India’s stock markets, which continue to rise in spite of unfavorable world events, represent the country’s increasing ‘atmanirbharta’ of domestic investment capital.
As of December 2023, foreign institutional investors (FIIs) held over 18% of businesses listed on the National Stock Exchange, while domestic institutional investors (DIIs), which include insurance companies and mutual funds, held about 16%.
According to reports given the type of domestic inflows into mutual funds and pension funds, DIIs may surpass FIIs fairly soon.
Mutual fund systematic investment plans (SIPs) reached a record high of Rs 17,610 crore in December 2023, representing a monthly accretion rate over $2 billion. With two months remaining, January will surpass the 2022–23 total of Rs 155,972 crore for a full year, having reached a total of Rs 141,923 crore in the nine months leading up to December of fiscal 2023–24.

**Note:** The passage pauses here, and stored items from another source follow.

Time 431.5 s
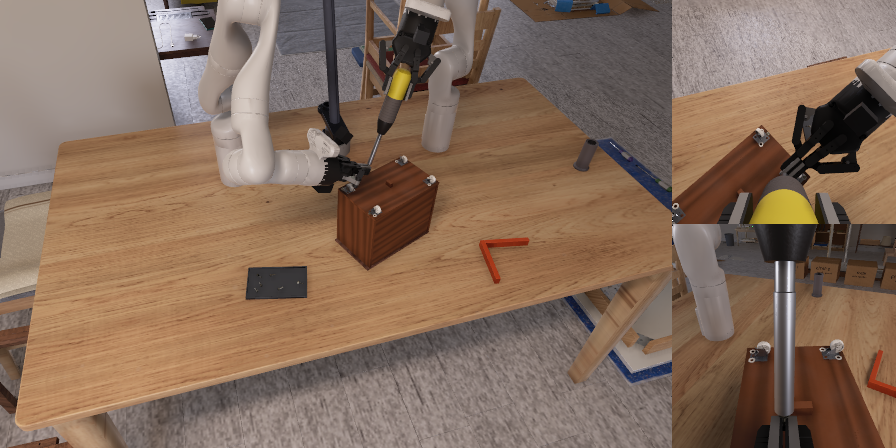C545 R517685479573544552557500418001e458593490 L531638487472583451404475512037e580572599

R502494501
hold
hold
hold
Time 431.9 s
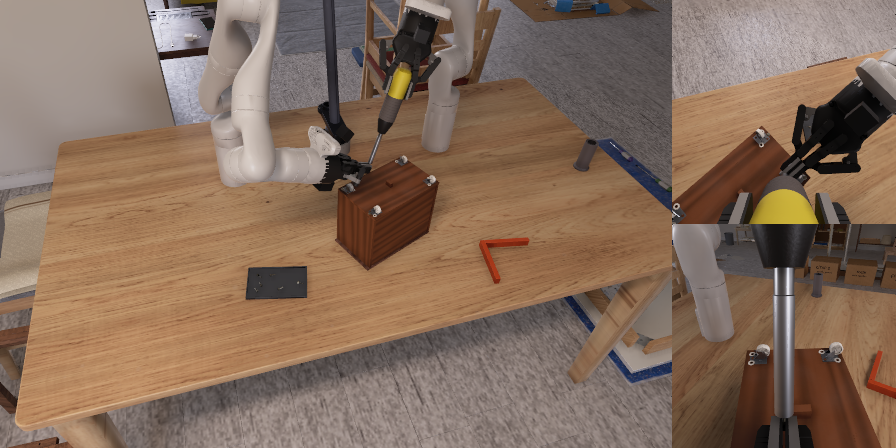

We are talking about domestic SIP-based investments of $22–24 billion at a run rate of roughly Rs 1.8–2 lakh crore annually. Furthermore, direct contributions from high-net-worth and regular investors are not included in this.
According to a report by The Economic Times, DII investments during the last four calendar years, from 2020 to 2023 (plus a little over a month of 2024), were more than twice as high as FII investments, at Rs 549,759 crore. This suggests that the current surge in stocks is primarily driven domestically. Indian patient money is outpacing cautious foreign capital, which has seen FII withdrawals from India in two of the previous four years.
It is impossible to predict any significant fall based solely on domestic economic or political difficulties, but this is not to say that the stock market advance can go on indefinitely on domestic steam alone. In the end, prices must represent the fundamentals of business performance.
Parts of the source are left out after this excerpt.